La question de l’identité catholique paraît plus ambiguë chez les jésuites de l’université Sophia de Tôkyô. Depuis 2001, l’établissement mène une réforme à long terme appelée “Le grand plan”. Une partie de ce nouveau plan comporte la construction d’un nouvel édifice qui devrait être achevé en 2006. Pendant ce temps, un dortoir a été démoli et sera remplacé par des chambres individuelles. Le foyer de étudiants, “Jochi Kaikan lui aussi sera rasé. Il comportait une chapelle pour les étudiants, la chapelle St Aloysius, et une bibliothèque de livres catholiques, la Bibliothèque Saint Paul Miki. Rien n’a encore été prévu pour les remplacer. Pour ses grands rassemblements, l’université utilise l’église voisine de Kojimachi. Pourtant, le doyen de la faculté de théologie, le P. Sanji Yamaoka, considère la chapelle comme “une nécessité quotidienne”. Mis à part les grands événements, “il est important que les étudiants aient une chapelle où ils puissent entrer librement et prier en paix”. Masakuni Hoshino, président de l’Association des étudiants catholiques de Sophia, lui aussi émet quelques réserves : “‘Le grand plan’ peut convenir à la situation présente, mais je doute que ce plan réponde vraiment au rêve de St François Xavier de voir la Bonne Nouvelle largement répandue.”
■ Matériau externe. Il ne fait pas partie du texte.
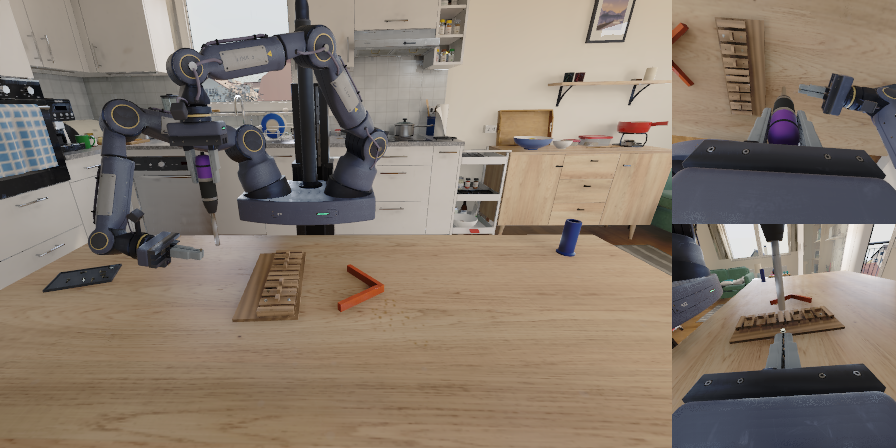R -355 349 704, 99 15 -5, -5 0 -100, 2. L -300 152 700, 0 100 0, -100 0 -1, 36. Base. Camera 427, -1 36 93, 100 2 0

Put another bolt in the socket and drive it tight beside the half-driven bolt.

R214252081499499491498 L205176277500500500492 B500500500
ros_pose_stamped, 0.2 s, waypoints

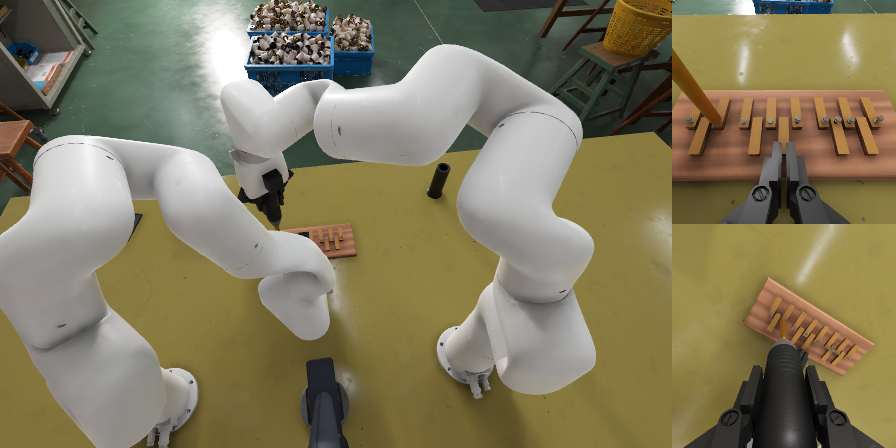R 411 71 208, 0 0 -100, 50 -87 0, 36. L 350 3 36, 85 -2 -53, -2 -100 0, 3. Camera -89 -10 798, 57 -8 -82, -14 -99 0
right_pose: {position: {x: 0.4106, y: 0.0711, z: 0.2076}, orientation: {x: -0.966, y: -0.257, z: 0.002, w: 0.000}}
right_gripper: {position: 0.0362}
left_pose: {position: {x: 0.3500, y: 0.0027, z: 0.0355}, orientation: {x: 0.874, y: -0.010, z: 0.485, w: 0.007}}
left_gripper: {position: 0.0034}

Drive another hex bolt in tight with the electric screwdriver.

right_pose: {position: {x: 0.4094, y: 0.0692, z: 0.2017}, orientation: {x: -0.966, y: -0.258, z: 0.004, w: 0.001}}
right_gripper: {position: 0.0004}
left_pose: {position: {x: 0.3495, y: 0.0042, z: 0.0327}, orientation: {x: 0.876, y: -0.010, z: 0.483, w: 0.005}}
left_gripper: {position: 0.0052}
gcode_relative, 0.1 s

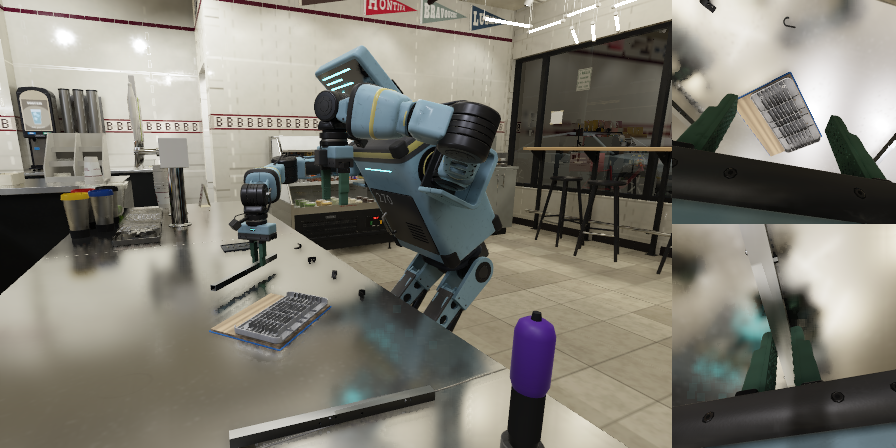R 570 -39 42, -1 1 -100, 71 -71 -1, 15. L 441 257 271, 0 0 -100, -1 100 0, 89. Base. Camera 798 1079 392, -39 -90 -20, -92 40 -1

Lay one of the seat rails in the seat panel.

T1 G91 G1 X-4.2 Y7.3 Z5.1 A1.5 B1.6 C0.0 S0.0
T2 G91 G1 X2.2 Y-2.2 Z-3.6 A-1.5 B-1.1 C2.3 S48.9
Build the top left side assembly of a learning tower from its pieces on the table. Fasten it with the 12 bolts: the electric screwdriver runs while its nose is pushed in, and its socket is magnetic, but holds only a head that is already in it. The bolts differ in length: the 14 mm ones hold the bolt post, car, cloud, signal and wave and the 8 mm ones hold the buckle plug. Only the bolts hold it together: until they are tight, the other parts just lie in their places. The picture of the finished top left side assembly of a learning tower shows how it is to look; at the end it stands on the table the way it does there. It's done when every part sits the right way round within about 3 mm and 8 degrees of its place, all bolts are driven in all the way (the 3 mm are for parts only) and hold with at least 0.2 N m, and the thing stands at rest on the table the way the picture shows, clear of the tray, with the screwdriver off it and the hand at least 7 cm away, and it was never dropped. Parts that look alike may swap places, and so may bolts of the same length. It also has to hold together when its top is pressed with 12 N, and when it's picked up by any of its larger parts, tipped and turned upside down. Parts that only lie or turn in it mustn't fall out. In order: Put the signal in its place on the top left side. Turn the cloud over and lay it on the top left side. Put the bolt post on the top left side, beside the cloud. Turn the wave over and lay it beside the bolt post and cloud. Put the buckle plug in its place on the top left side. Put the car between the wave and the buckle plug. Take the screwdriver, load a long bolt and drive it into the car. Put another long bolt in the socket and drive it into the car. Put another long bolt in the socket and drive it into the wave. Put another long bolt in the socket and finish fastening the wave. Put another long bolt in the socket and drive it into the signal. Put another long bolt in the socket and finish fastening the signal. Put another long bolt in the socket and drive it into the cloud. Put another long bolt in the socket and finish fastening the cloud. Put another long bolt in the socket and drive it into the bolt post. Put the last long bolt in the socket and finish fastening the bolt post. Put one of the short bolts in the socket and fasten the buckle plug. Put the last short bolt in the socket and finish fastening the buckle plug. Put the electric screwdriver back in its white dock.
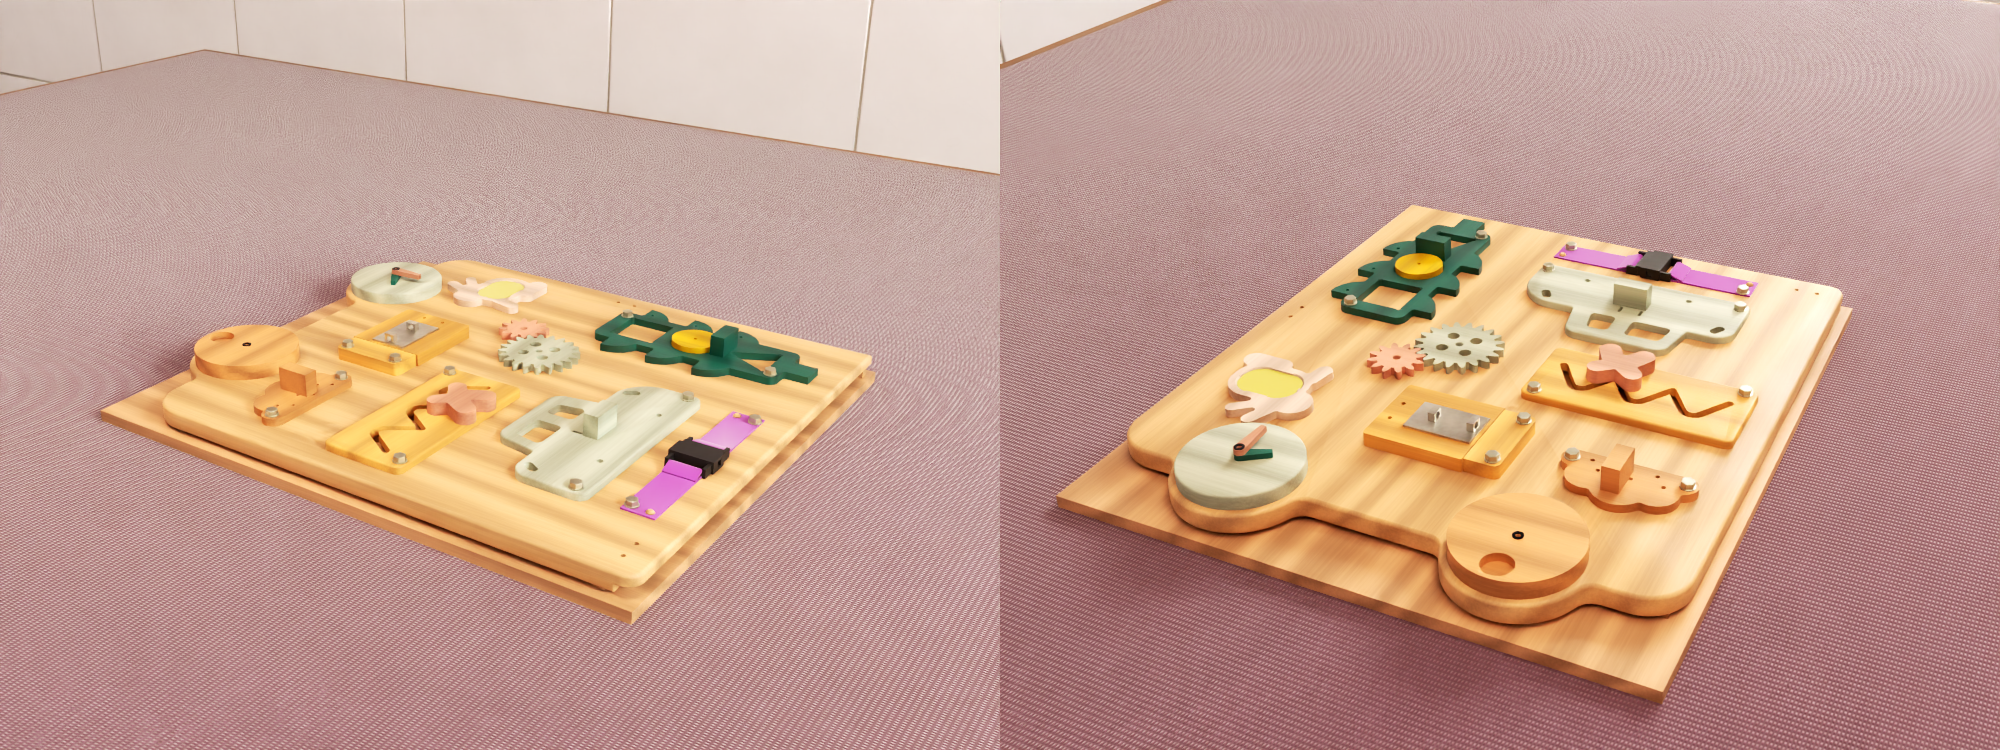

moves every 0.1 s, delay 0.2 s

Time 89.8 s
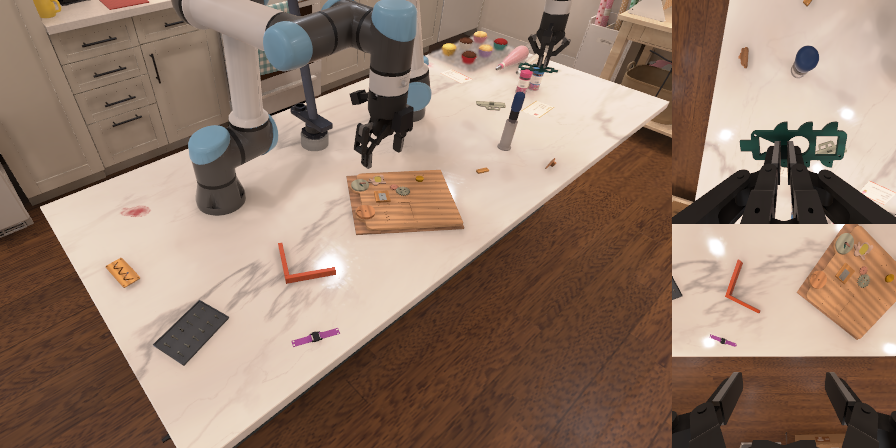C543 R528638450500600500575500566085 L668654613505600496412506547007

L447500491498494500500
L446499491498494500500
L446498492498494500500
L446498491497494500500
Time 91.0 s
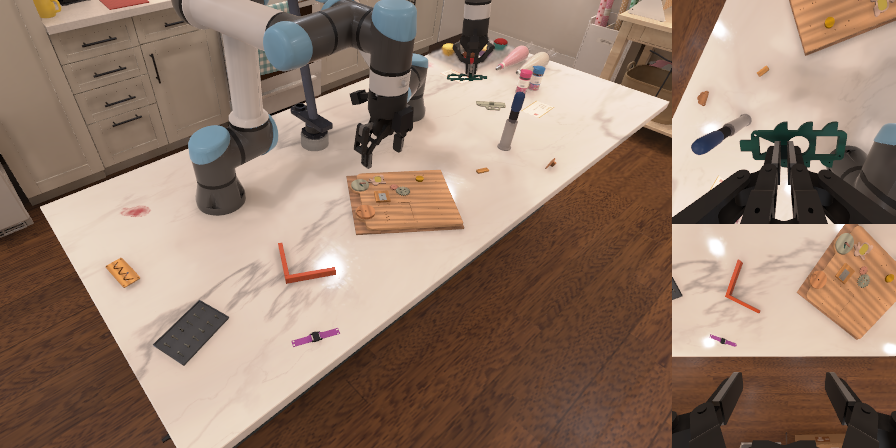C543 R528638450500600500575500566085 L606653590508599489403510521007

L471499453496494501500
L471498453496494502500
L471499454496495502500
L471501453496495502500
En 1992, le nombre des étudiants inscrits dans les universités catholiques japonaises était de 30 092. Dix ans plus tard, le chiffre est de 38 116 (sur un total, en 2000, de 599 655 étudiants). Il n’existe pas de statistiques indiquant le nombre de catholiques parmi eux. Selon un responsable de la Conférence des évêques catholiques japonais, l’augmentation tant du nombre des universités catholiques que de celui de leurs étudiants est en partie dû au fait que les établissements de premier cycle universitaire (deux années d’études) ont reçu le titre officiel d’université. Davantage de jeunes, également, entrent à l’université et de nombreux adultes, plus âgés, reviennent à l’université reprendre des études. Les récentes études démographiques montrent cependant que le nombre des étudiants va en diminuant. Au Japon, en 2000, les jeunes âgés de 18 ans étaient de 1,59 million alors que les enfants âgés de 8 ans n’étaient que 1,21 million, illustration de la “très nette tendance à la baisse” des naissances.